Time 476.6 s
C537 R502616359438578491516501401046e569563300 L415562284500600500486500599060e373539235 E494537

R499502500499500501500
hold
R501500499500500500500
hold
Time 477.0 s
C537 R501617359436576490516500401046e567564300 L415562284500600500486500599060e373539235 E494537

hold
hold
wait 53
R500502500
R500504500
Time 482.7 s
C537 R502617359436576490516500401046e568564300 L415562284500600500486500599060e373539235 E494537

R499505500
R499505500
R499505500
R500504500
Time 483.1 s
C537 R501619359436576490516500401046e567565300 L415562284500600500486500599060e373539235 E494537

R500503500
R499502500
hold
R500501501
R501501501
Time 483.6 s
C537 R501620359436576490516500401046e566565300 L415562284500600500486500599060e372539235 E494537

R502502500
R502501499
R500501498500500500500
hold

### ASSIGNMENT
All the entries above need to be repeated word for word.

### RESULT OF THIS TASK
Time 476.6 s
C537 R502616359438578491516501401046e569563300 L415562284500600500486500599060e373539235 E494537

R499502500499500501500
hold
R501500499500500500500
hold
Time 477.0 s
C537 R501617359436576490516500401046e567564300 L415562284500600500486500599060e373539235 E494537

hold
hold
wait 53
R500502500
R500504500
Time 482.7 s
C537 R502617359436576490516500401046e568564300 L415562284500600500486500599060e373539235 E494537

R499505500
R499505500
R499505500
R500504500
Time 483.1 s
C537 R501619359436576490516500401046e567565300 L415562284500600500486500599060e373539235 E494537

R500503500
R499502500
hold
R500501501
R501501501
Time 483.6 s
C537 R501620359436576490516500401046e566565300 L415562284500600500486500599060e372539235 E494537

R502502500
R502501499
R500501498500500500500
hold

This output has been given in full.